Monday, Apr. 09, 1945

A Little Progress

Tired Chungking shook off winter's grey chill, admired the flowering plum and magnolia trees, found comfort in the promise of spring. In her eighth springtime of war, China was bearing an accumulated burden of inflation, hunger, disease, political disunity and military retreat. But somehow the nation was still holding together, and the Government of Generalissimo Chiang Kai-shek had come back--a little way--from last fall's near-collapse.

Toward Victory. A great gap had been torn in the Jap blockade. Supplies, flowing up the Ledo-Burma Road, were revitalizing Chungking's ragged riflemen. Not even the Jap capture of Laohokow and its U.S. air base (see WORLD BATTLEFRONTS) could hide the overall fact that China's armed strength was increasing.

Toward Democracy. The Generalissimo was following up his historic New Year's pledge to lead China toward democracy and constitutional government. Last week his Government announced its delegation to the San Francisco security conference.

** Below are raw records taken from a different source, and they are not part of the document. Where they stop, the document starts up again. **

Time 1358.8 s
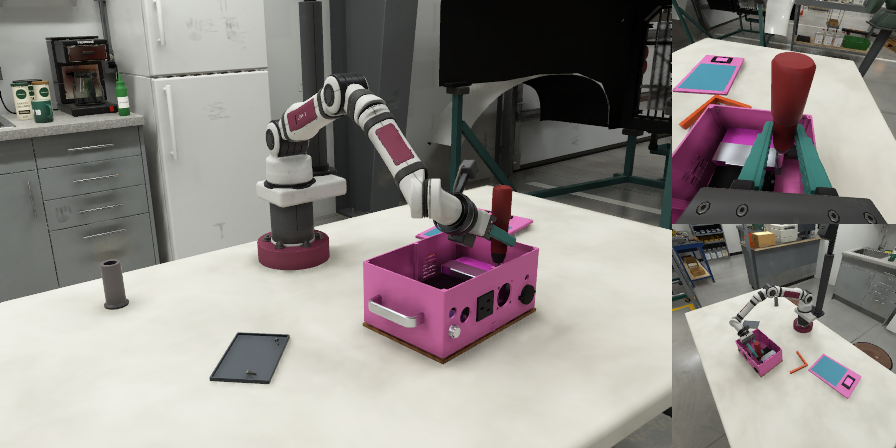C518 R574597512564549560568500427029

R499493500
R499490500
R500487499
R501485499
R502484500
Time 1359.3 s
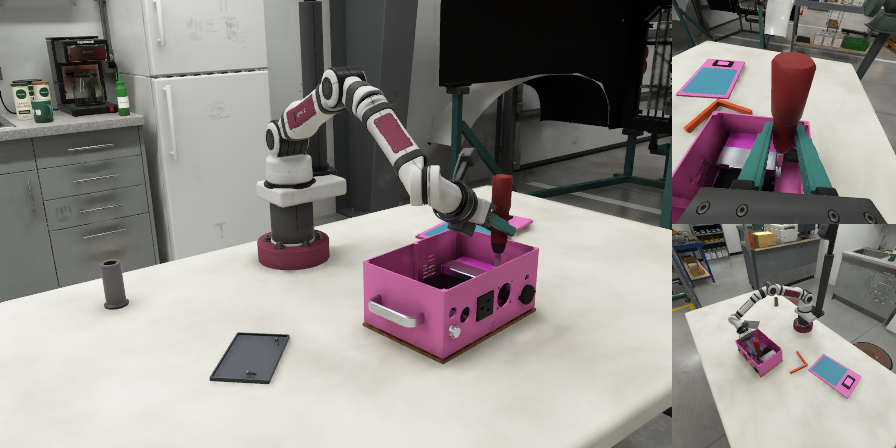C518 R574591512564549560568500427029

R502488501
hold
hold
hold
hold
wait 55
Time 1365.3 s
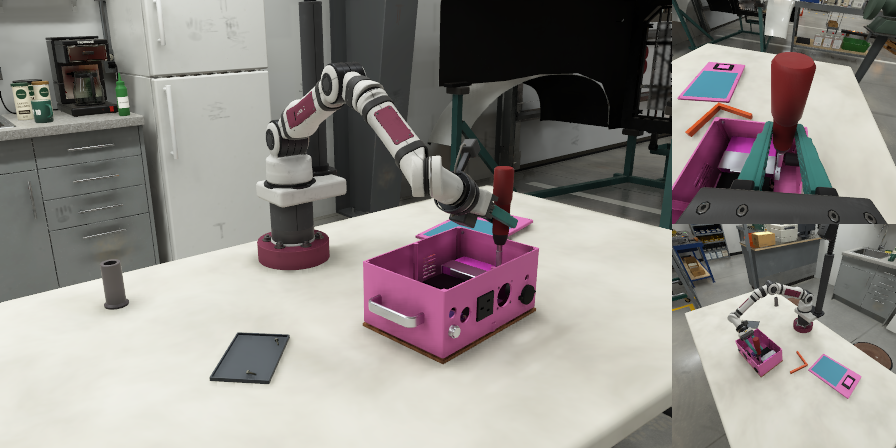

Of ten delegates, only four, including Acting Premier T. V. Soong, were members of China's dominant Kuomintang. The remainder represented minority parties (including the Communists), independent liberals and intellectuals.

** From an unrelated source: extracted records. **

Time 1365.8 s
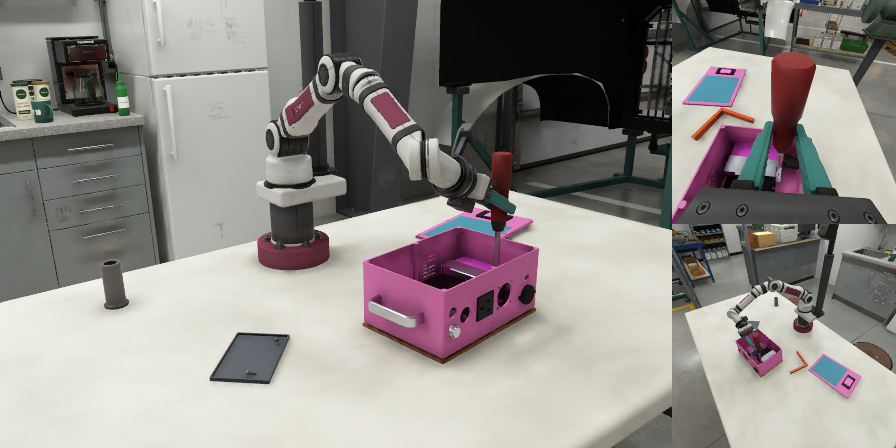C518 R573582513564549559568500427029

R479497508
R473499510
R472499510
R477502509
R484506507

In selecting the delegation the Generalissimo apparently had cupped an ear toward friends and advisers in the U.S.A significant part of the credit for better U.S.-Chinese relations was given to shrewd, big-hearted Major General Patrick J. Hurley, now Ambassador to China. Last week he was in Washington, making his last rounds on U.S.-Chinese business before returning to Chungking, and from his pep talks it seemed clear that the U.S. had made up its mind to give genuine support to the Generalissimo's Government. The Generalissimo, in turn, had heartened his American friends with a quiet profession: "If I die a dictator, I shall go down to oblivion as all other dictators have gone. But if before I die I manage to give back power to the people, I shall be remembered in every Chinese home. . . ."

Toward Stability. Last week, too, a new attack opened on China's desperate economic front. One evening a silvery Douglas transport came down at a Chungking airfield. Out stepped its chief passenger, the Generalissimo, and a bulky hitchhiker, onetime OPA Boss Leon Henderson. The American, en route from Europe, had met the Generalissimo by chance in Kunming. But he was no chance visitor. The Generalissimo had asked him to study China's agonizing inflation.

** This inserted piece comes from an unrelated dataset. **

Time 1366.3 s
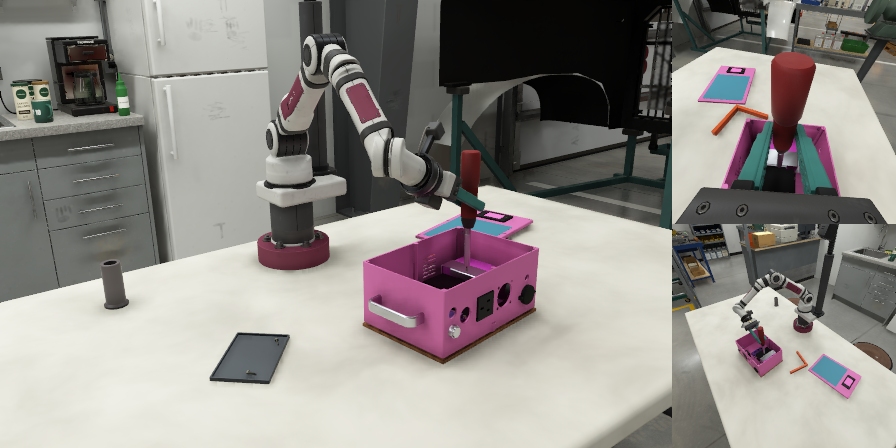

Next day Leon Henderson plunged into the job. At a twelve-hour-a-day pace he conferred with Chinese experts, with American production men. Long into the night he pored over price and commodity charts. What he read was staggering.

Since the New Year, China's general price index had more than doubled. It stood approximately at 1,400 times the prewar level. In plain people's terms, one egg now cost 30 Chinese dollars, one pound of chicken $400, one man's suit (foreign style) $35,000.

Leon Henderson probably would recommend more U.S. aid (civilian supplies. gold bullion) to bolster China's economy. Even if his counsel brought China scant immediate relief, it was another sign that hope had replaced despair.